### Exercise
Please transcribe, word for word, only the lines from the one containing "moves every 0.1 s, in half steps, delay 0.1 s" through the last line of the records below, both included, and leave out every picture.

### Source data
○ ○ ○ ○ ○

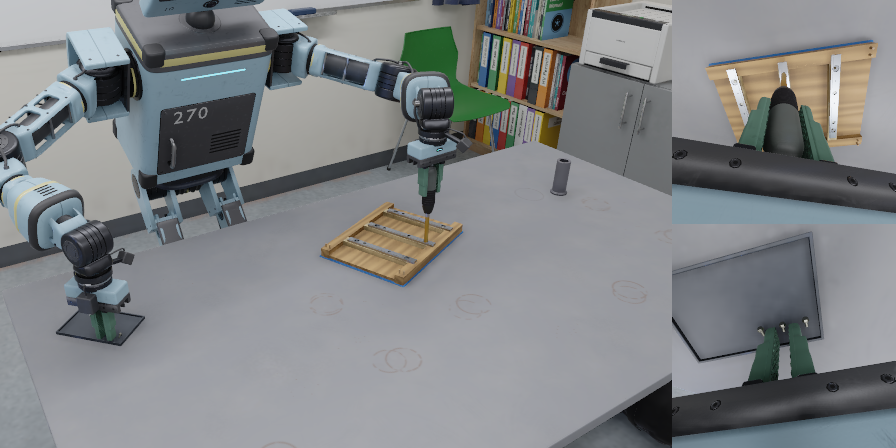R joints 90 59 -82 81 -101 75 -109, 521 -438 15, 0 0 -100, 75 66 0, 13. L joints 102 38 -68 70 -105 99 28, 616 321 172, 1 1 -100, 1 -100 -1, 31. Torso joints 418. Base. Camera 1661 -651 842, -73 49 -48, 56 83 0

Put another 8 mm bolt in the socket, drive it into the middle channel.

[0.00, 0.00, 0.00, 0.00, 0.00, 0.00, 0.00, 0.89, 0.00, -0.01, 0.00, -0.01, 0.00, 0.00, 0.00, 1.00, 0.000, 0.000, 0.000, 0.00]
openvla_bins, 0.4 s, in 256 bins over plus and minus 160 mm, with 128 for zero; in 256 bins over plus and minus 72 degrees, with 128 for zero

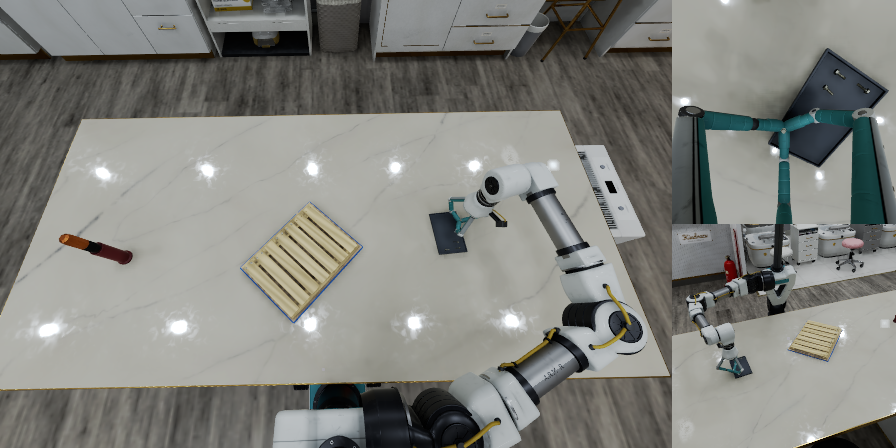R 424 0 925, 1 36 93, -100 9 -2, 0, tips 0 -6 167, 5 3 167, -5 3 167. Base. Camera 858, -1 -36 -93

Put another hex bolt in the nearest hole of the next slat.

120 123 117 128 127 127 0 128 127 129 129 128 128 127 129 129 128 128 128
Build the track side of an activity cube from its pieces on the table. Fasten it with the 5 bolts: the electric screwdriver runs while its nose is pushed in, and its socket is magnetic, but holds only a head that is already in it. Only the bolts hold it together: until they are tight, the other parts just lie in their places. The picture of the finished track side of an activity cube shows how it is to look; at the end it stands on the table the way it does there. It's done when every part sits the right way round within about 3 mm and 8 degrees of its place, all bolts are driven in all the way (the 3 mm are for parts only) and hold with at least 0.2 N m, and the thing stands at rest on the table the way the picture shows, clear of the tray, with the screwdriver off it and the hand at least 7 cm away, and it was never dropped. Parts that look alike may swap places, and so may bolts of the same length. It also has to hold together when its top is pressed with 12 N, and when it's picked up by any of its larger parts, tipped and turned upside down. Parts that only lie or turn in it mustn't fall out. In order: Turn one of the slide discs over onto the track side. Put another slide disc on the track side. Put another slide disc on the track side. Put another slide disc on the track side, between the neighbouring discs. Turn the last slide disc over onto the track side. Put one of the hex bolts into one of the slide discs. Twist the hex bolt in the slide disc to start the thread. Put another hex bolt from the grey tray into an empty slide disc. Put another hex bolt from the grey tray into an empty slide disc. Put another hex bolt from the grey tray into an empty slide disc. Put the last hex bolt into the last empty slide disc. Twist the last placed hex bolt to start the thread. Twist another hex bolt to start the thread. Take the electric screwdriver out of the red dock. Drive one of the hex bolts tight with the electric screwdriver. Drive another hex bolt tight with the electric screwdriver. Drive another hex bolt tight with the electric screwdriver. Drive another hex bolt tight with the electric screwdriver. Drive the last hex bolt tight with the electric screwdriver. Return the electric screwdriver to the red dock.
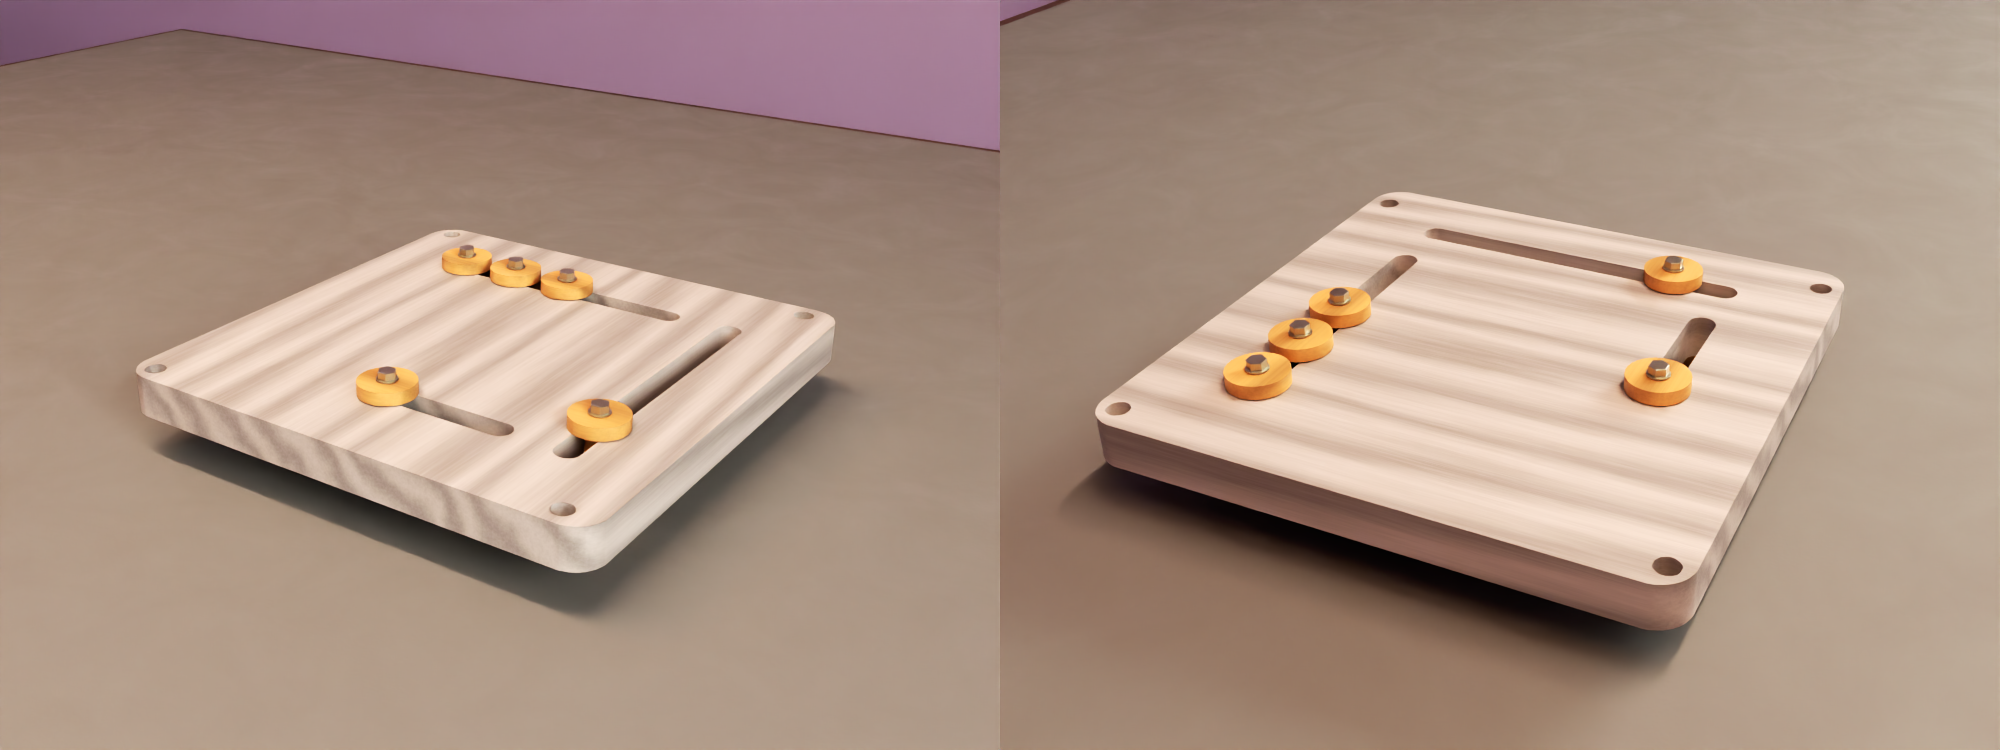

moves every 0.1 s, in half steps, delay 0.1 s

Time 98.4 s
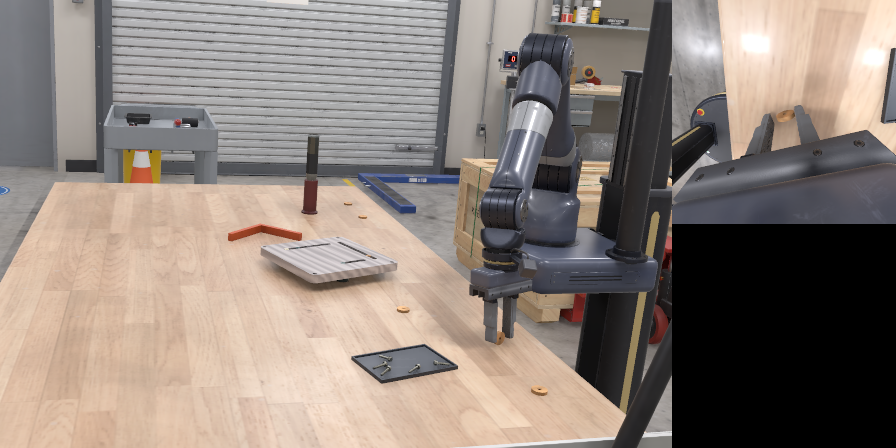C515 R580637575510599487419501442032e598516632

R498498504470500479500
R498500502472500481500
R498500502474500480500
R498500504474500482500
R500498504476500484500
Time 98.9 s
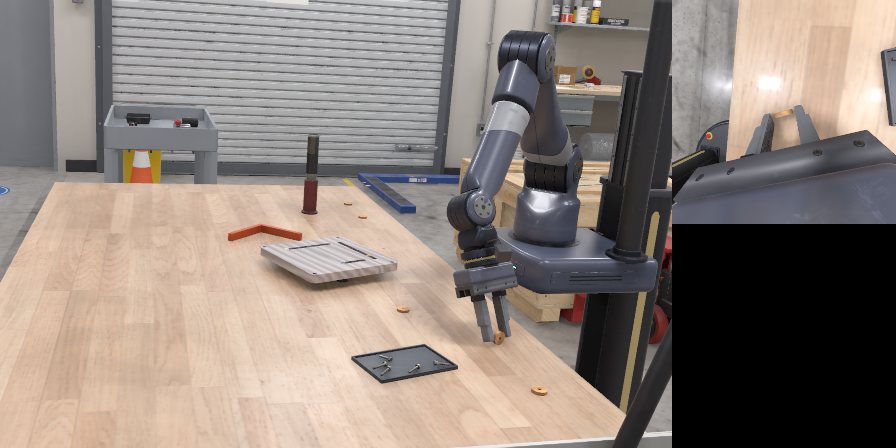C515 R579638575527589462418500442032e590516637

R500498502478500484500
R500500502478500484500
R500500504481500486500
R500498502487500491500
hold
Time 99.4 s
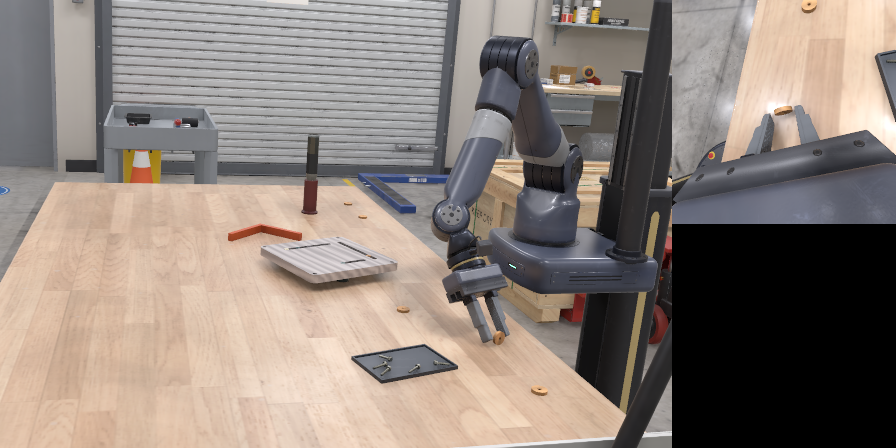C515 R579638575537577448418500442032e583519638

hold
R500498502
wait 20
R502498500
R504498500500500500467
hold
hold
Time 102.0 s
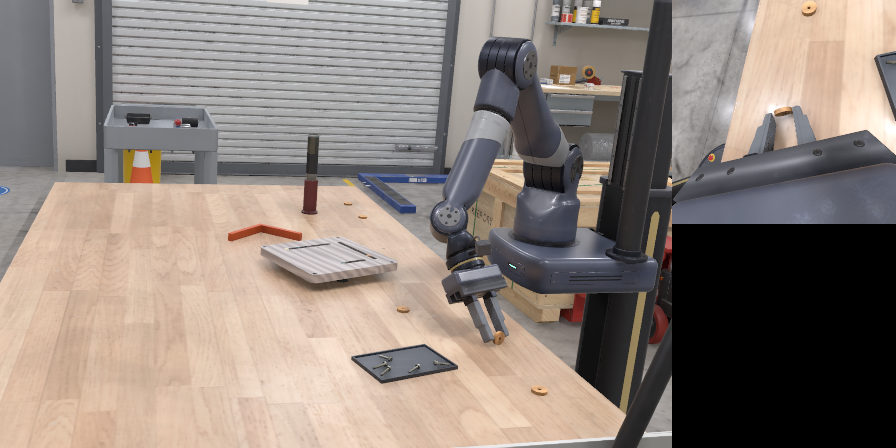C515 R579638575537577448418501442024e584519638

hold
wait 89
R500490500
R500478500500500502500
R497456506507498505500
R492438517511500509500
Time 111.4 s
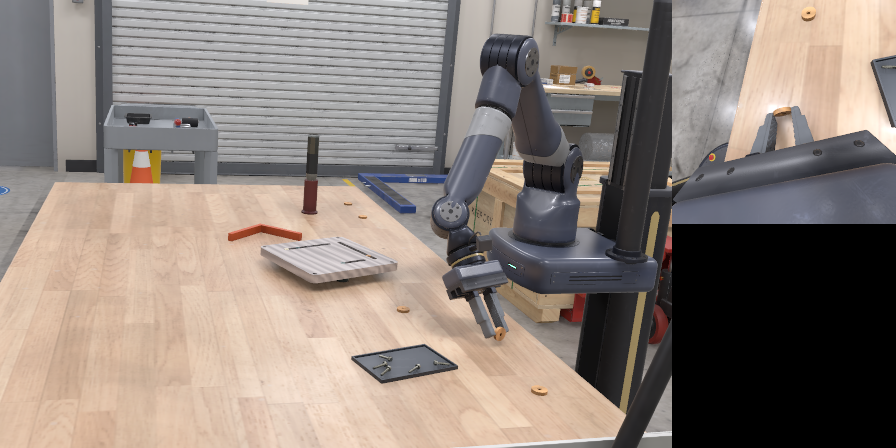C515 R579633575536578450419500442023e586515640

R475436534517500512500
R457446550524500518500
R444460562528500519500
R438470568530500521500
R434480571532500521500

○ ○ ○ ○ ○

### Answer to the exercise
moves every 0.1 s, in half steps, delay 0.1 s

Time 98.4 s
C515 R580637575510599487419501442032e598516632

R498498504470500479500
R498500502472500481500
R498500502474500480500
R498500504474500482500
R500498504476500484500
Time 98.9 s
C515 R579638575527589462418500442032e590516637

R500498502478500484500
R500500502478500484500
R500500504481500486500
R500498502487500491500
hold
Time 99.4 s
C515 R579638575537577448418500442032e583519638

hold
R500498502
wait 20
R502498500
R504498500500500500467
hold
hold
Time 102.0 s
C515 R579638575537577448418501442024e584519638

hold
wait 89
R500490500
R500478500500500502500
R497456506507498505500
R492438517511500509500
Time 111.4 s
C515 R579633575536578450419500442023e586515640

R475436534517500512500
R457446550524500518500
R444460562528500519500
R438470568530500521500
R434480571532500521500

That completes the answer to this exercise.